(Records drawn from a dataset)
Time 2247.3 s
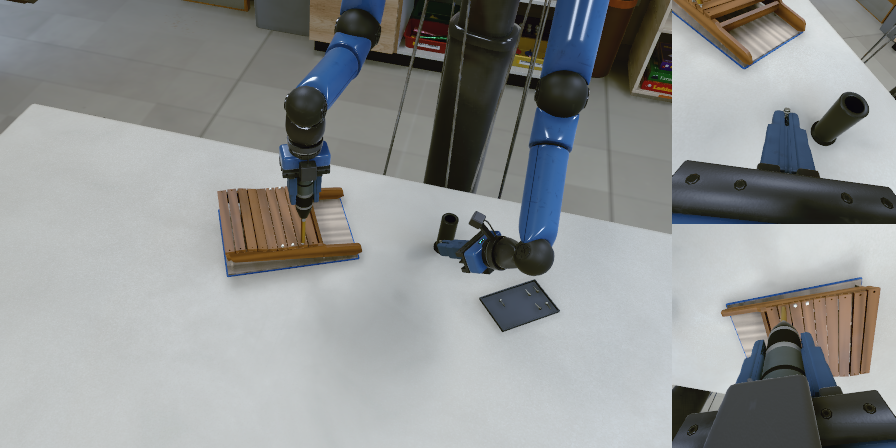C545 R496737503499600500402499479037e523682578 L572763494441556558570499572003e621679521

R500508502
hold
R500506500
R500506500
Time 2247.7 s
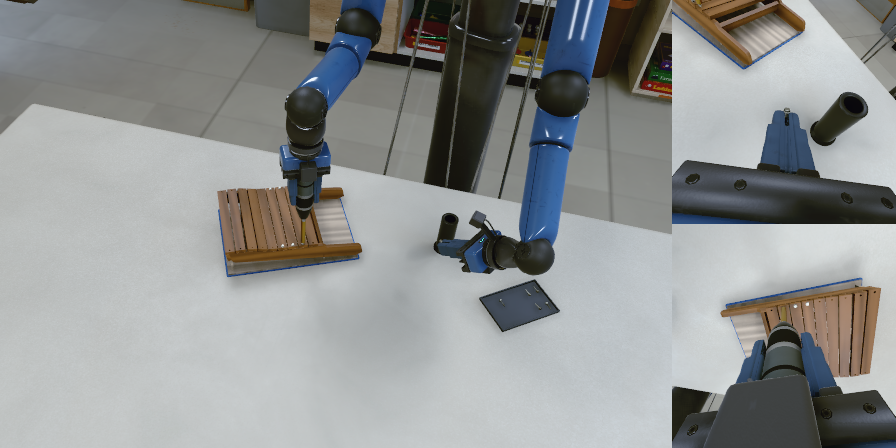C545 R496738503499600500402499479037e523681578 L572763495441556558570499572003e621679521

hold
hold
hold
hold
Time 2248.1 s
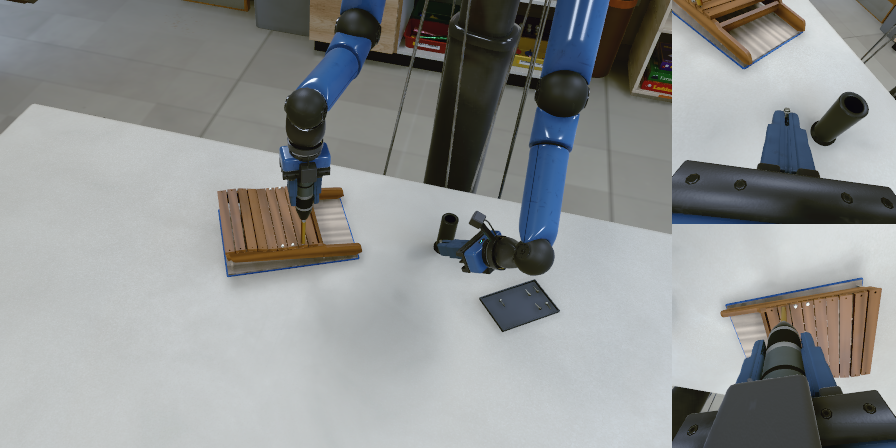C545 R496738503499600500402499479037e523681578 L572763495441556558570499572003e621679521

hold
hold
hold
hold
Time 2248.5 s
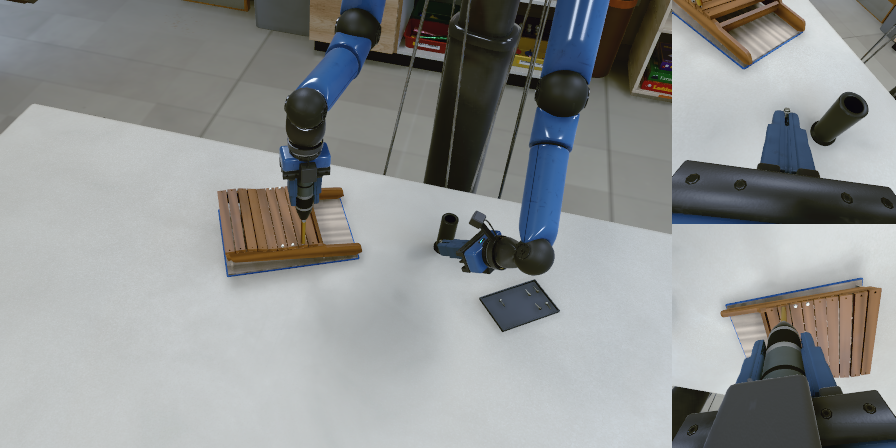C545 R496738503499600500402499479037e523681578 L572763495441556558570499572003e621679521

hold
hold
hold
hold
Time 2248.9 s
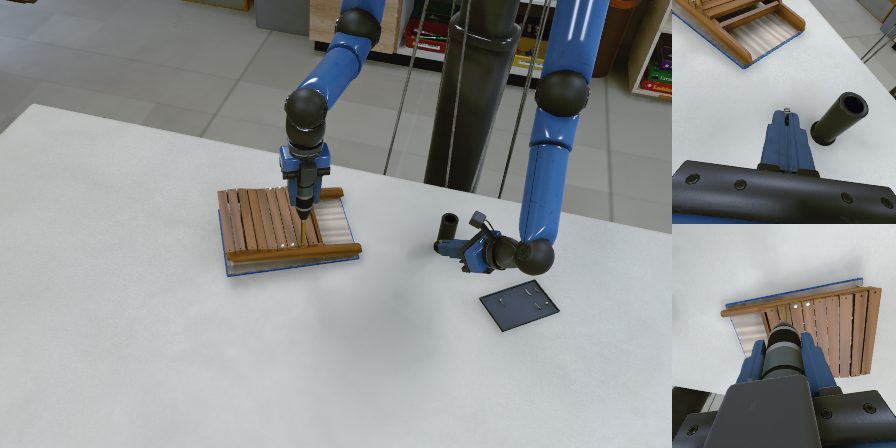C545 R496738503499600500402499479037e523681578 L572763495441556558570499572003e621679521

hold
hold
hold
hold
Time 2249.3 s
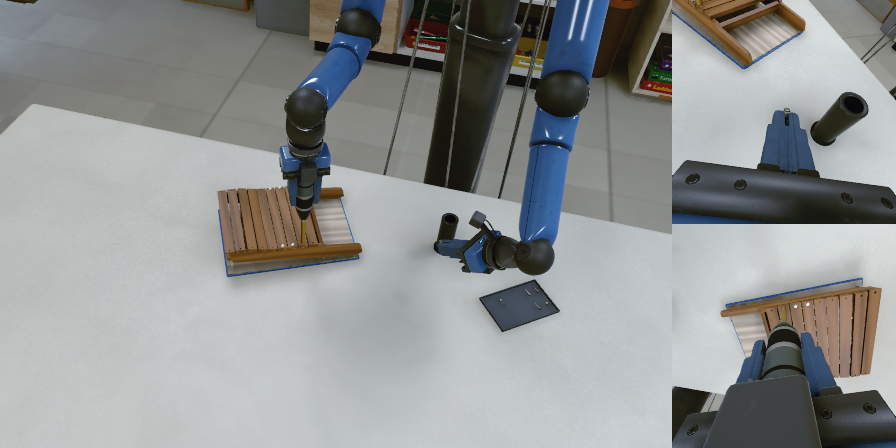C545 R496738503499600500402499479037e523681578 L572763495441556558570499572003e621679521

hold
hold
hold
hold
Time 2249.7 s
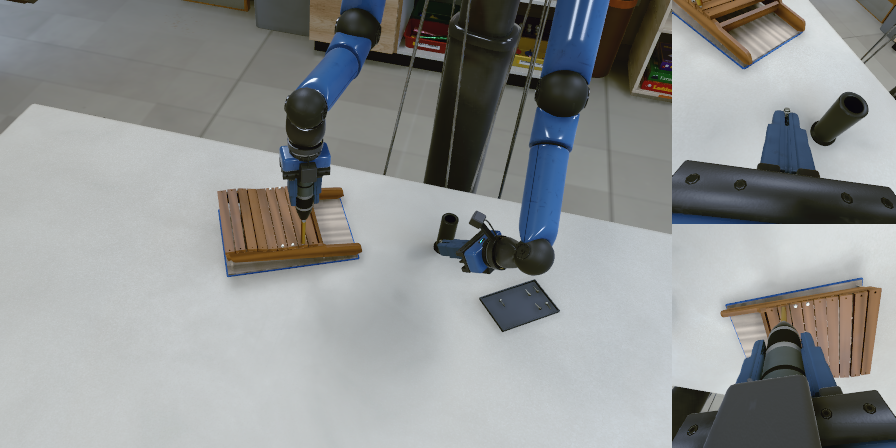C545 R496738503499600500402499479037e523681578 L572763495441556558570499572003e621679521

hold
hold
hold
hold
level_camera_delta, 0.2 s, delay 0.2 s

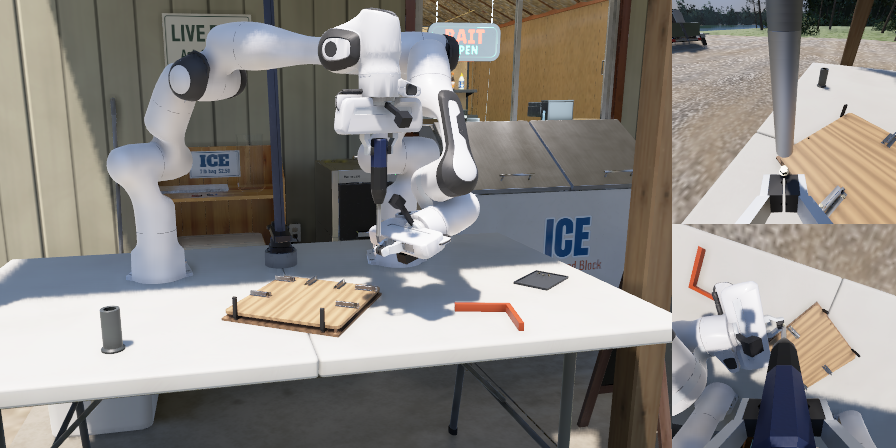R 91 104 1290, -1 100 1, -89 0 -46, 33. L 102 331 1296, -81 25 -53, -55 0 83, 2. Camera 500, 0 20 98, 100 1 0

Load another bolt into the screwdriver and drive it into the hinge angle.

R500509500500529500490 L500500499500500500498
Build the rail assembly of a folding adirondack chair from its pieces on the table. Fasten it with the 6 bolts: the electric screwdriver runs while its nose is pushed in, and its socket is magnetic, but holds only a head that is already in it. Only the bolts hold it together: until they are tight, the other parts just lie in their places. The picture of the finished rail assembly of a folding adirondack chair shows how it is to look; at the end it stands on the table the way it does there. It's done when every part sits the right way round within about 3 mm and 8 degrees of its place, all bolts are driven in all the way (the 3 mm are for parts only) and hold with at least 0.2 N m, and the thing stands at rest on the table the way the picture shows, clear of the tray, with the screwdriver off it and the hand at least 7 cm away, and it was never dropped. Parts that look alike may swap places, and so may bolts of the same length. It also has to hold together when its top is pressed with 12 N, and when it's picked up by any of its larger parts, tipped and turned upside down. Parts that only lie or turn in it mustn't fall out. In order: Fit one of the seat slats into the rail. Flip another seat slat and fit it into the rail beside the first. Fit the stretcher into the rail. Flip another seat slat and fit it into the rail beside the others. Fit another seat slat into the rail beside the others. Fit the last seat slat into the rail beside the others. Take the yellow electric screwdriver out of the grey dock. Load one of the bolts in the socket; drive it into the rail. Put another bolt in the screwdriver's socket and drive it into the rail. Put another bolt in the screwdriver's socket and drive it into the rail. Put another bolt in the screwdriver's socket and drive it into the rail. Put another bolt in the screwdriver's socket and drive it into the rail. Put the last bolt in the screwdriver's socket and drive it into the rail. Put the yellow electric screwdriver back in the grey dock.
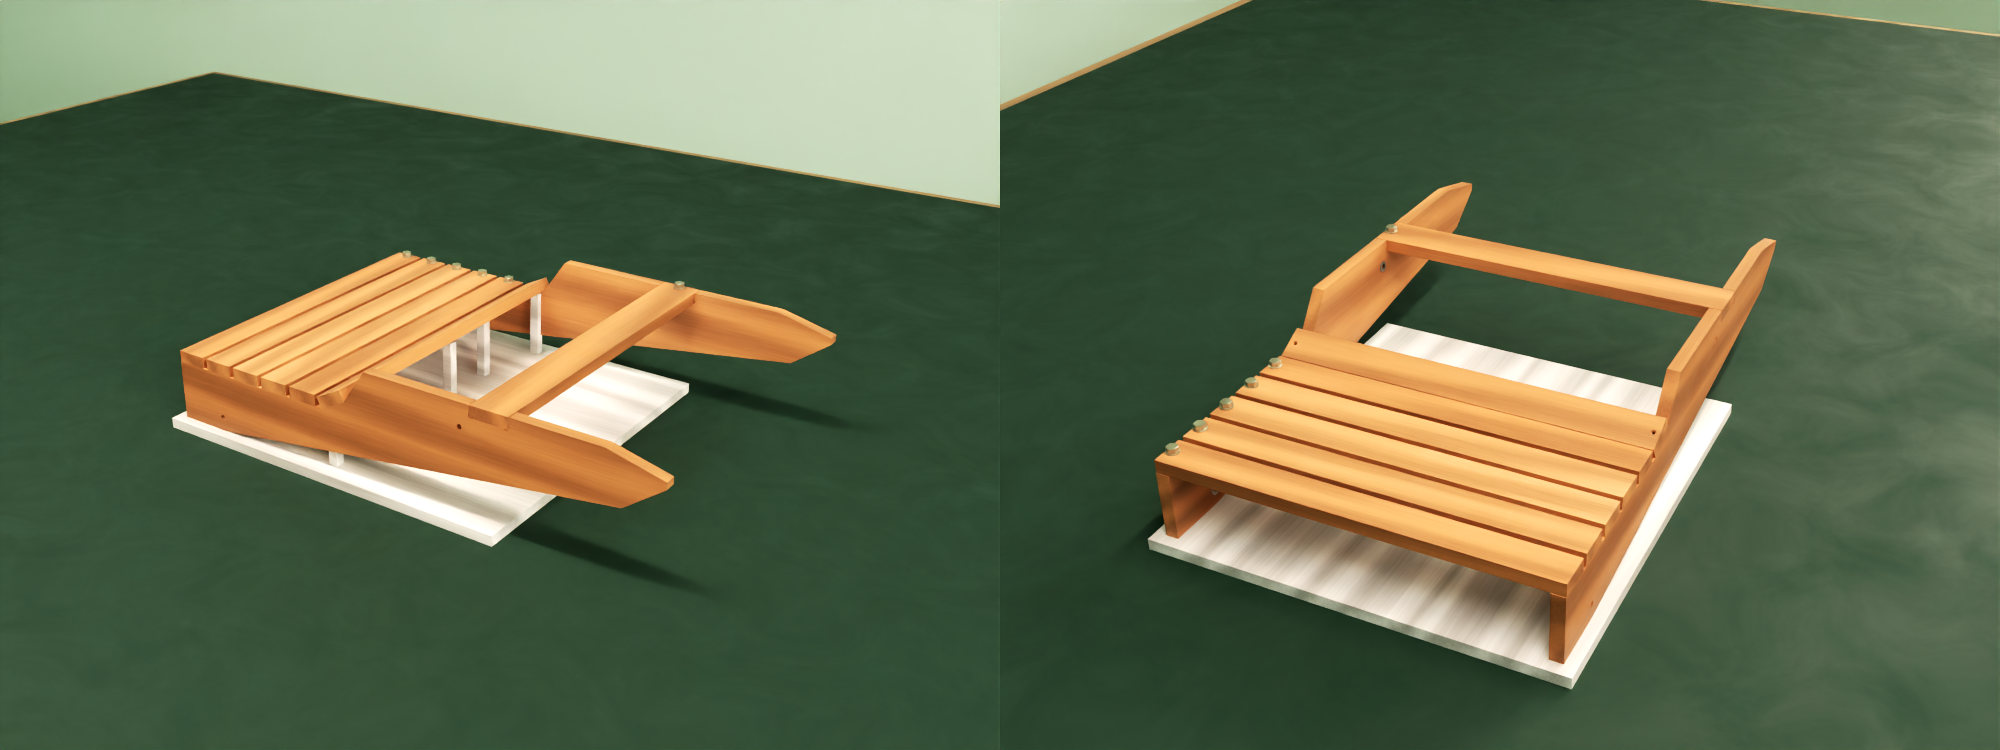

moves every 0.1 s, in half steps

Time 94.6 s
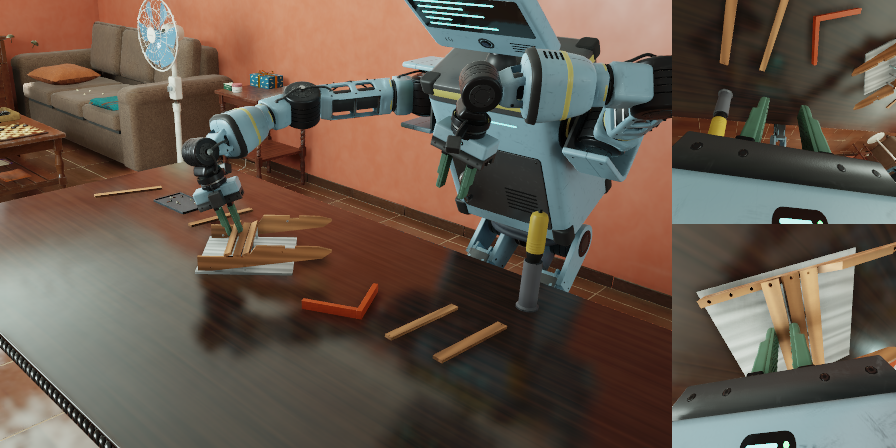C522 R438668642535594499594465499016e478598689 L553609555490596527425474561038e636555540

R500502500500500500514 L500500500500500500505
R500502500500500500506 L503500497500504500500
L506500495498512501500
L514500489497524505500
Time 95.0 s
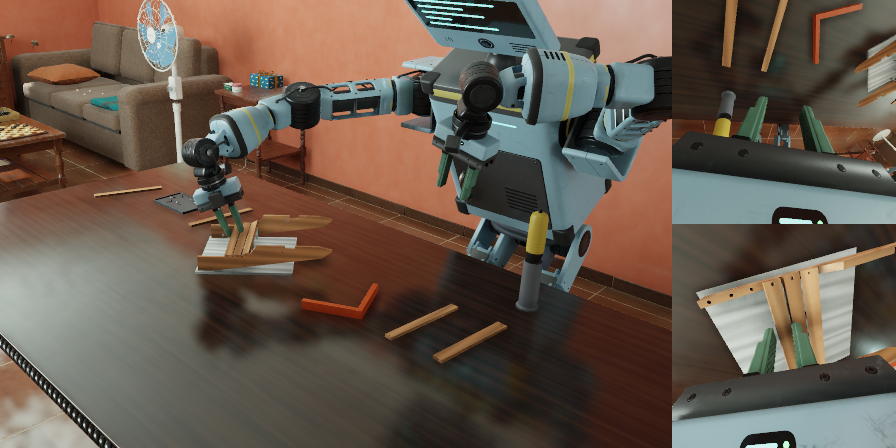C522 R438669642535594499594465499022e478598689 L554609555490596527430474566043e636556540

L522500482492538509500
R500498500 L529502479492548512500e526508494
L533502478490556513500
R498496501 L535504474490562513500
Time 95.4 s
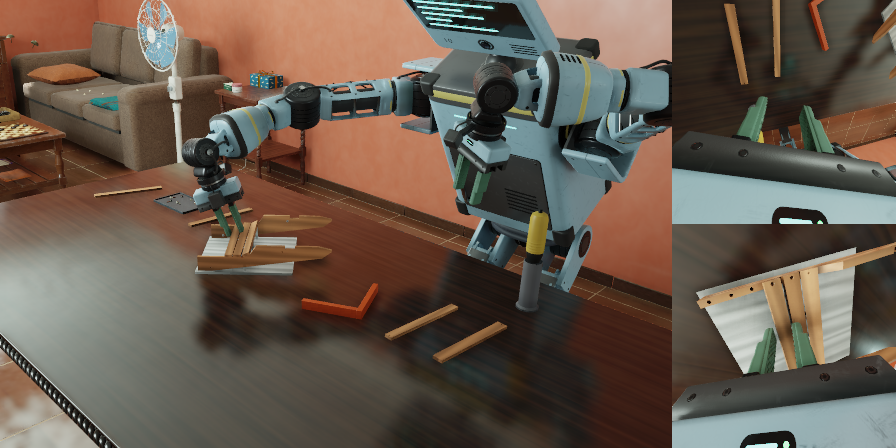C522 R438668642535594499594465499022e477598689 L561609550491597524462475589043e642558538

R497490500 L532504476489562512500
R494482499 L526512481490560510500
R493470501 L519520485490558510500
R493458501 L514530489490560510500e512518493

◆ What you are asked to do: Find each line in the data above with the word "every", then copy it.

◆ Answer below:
Build the rail assembly of a folding adirondack chair from its pieces on the table. Fasten it with the 6 bolts: the electric screwdriver runs while its nose is pushed in, and its socket is magnetic, but holds only a head that is already in it. Only the bolts hold it together: until they are tight, the other parts just lie in their places. The picture of the finished rail assembly of a folding adirondack chair shows how it is to look; at the end it stands on the table the way it does there. It's done when every part sits the right way round within about 3 mm and 8 degrees of its place, all bolts are driven in all the way (the 3 mm are for parts only) and hold with at least 0.2 N m, and the thing stands at rest on the table the way the picture shows, clear of the tray, with the screwdriver off it and the hand at least 7 cm away, and it was never dropped. Parts that look alike may swap places, and so may bolts of the same length. It also has to hold together when its top is pressed with 12 N, and when it's picked up by any of its larger parts, tipped and turned upside down. Parts that only lie or turn in it mustn't fall out. In order: Fit one of the seat slats into the rail. Flip another seat slat and fit it into the rail beside the first. Fit the stretcher into the rail. Flip another seat slat and fit it into the rail beside the others. Fit another seat slat into the rail beside the others. Fit the last seat slat into the rail beside the others. Take the yellow electric screwdriver out of the grey dock. Load one of the bolts in the socket; drive it into the rail. Put another bolt in the screwdriver's socket and drive it into the rail. Put another bolt in the screwdriver's socket and drive it into the rail. Put another bolt in the screwdriver's socket and drive it into the rail. Put another bolt in the screwdriver's socket and drive it into the rail. Put the last bolt in the screwdriver's socket and drive it into the rail. Put the yellow electric screwdriver back in the grey dock.
moves every 0.1 s, in half steps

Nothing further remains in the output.